So let's move onto your BJT voltage follower. You didn't show an explicit example, so here's my recreation of one. The discrepancy here is much less severe than with the LTC6268 and also oddly symmetric. Another important clue is that as you reduce the maximum timestep the output swing shrinks dramatically.

enter image description here

enter image description here

enter image description here

Weird symmetric oscillations like these can sometimes be due to the numerical integration method so I thought to try .options method=gear. Sure enough, the oscillations go away regardless of maximum timestep.

enter image description here

One would think that the integration method shouldn't have any effect, since there are no capacitors or inductors to integrate (default NPN model has these all set to zero). However, it's important to understand that LTspice's default method of "modified trap" is really a post-processing step applied to any transient simulation. Also, according to the built-in LTspice Help page titled "Integration Methods" modified trap can introduce:

...a small error in the saved value, which increases with increasing time step. If this error is unacceptable, use trap integration instead. In the majority of cases, the elimination of trap ringing far outweighs the small loss of accuracy.

This explains why the larger timestep accumulates more error.

With this sorted out, let's go back to your LTC6268 circuit to confirm this is a separate mechanism than the internally referenced zero nodes.

enter image description here

OK. The Gear integration method didn't change anything, so this checks out. But what do you do if you wanna use an actual opamp that's immune to this? You have a couple options that I know of. First, you can use a transistor-based model. For example, there is an educational example that ships with LTspice named LM741.asc. You can export this schematic's netlist and turn it into a subcircuit like so:

.subckt LM741 IN+ IN- VCC VEE OUT
Q1 N001 IN+ N007 0 NP
Q2 N001 IN- N008 0 NP
Q5 N010 N009 N008 0 PN
Q6 N012 N009 N007 0 PN
Q7 N012 N015 N017 0 NP
Q8 N010 N015 N018 0 NP
Q3 VCC N012 N015 0 NP
Q4 N001 N001 VCC 0 PN
R1 N017 VEE 1K
R2 N015 VEE 50K
R3 N018 VEE 1K
Q9 N009 N001 VCC 0 PN
Q10 N002 N002 VCC 0 PN
Q11 N003 N002 VCC 0 PN
Q12 N013 N013 VEE 0 NP
Q13 N009 N013 N019 0 NP
R4 N019 VEE 5K
Q14 N003 N004 N006 0 NP
Q15 N006 N014 N016 0 NP
Q16 N006 N010 N014 0 NP
R5 N014 VEE 50K
R6 N016 VEE 50
Q17 N010 N016 VEE 0 NP
C1 N003 N010 30p
R7 N006 N004 7.5K
R8 N003 N004 4.5K
Q18 VCC N003 N005 0 NP
Q19 VEE N006 N011 0 PN
R9 N005 OUT 25
R10 OUT N011 50
Q20 N003 N005 OUT 0 NP
R13 N002 N013 39K
.model NP NPN(BF=125 Cje=.5p Cjc=.5p Rb=500)
.model PN LPNP(BF=25 Cje=.3p Cjc=1.5p Rb=250)
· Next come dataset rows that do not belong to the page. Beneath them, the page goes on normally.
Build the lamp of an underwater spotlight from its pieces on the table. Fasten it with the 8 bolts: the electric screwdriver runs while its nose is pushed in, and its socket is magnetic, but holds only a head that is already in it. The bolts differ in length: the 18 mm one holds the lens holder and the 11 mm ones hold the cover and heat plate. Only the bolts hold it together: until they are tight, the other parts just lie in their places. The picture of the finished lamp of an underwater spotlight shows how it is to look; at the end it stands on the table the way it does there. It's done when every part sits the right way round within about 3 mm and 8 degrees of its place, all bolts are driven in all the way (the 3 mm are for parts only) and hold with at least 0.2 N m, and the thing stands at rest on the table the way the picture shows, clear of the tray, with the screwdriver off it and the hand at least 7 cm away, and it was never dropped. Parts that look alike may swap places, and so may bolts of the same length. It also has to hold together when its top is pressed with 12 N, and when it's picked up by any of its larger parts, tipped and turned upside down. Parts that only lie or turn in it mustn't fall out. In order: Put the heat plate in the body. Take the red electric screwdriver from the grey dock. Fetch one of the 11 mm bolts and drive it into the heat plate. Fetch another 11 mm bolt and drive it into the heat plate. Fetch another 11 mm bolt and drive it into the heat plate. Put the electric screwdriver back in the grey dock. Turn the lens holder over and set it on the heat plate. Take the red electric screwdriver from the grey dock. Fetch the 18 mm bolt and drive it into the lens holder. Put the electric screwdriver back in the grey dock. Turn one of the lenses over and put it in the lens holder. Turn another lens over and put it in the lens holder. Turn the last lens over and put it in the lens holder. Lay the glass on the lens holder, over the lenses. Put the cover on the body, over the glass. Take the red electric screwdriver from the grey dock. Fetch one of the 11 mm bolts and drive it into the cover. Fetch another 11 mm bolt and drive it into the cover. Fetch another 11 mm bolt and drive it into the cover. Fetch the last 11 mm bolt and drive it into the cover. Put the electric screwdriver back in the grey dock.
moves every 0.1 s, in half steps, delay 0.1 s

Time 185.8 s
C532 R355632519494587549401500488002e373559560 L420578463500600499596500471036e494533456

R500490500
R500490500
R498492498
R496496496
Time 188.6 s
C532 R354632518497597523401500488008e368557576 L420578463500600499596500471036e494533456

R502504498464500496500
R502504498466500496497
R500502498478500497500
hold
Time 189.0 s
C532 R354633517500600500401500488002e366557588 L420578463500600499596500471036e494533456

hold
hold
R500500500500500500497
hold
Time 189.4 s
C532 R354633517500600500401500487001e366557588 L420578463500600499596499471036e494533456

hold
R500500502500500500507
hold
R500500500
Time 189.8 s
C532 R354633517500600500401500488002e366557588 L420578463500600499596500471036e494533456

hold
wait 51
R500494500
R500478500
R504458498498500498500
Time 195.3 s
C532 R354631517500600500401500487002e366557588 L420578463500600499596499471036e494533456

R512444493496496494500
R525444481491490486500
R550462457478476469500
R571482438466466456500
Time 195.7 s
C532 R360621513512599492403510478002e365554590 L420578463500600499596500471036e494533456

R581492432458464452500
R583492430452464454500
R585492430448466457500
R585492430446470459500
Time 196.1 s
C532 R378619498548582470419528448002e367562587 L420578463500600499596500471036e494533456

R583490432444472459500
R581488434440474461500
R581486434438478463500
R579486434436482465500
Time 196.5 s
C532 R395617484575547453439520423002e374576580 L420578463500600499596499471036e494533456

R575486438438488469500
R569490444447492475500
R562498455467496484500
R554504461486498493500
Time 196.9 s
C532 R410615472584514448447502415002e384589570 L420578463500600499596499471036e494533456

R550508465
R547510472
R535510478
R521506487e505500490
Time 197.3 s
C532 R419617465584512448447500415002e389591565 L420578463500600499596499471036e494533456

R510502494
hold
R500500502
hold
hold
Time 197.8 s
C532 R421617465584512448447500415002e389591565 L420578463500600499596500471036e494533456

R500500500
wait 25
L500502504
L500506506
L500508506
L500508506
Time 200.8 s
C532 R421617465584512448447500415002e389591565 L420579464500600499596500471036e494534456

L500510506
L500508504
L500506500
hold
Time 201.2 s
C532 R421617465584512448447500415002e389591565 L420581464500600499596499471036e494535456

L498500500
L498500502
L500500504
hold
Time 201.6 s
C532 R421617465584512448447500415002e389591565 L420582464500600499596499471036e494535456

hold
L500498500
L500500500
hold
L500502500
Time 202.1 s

You can then use the opamp2 symbol to use this subcircuit in your simulation. If we do that, the discrepancy that was there when using the LTC6268 is gone and you're left with only a teeny bit of numerical noise from the solver. We still need the .options method=gear or need to set a super tiny maximum timestep since this model is built from BJTs (as discussed above).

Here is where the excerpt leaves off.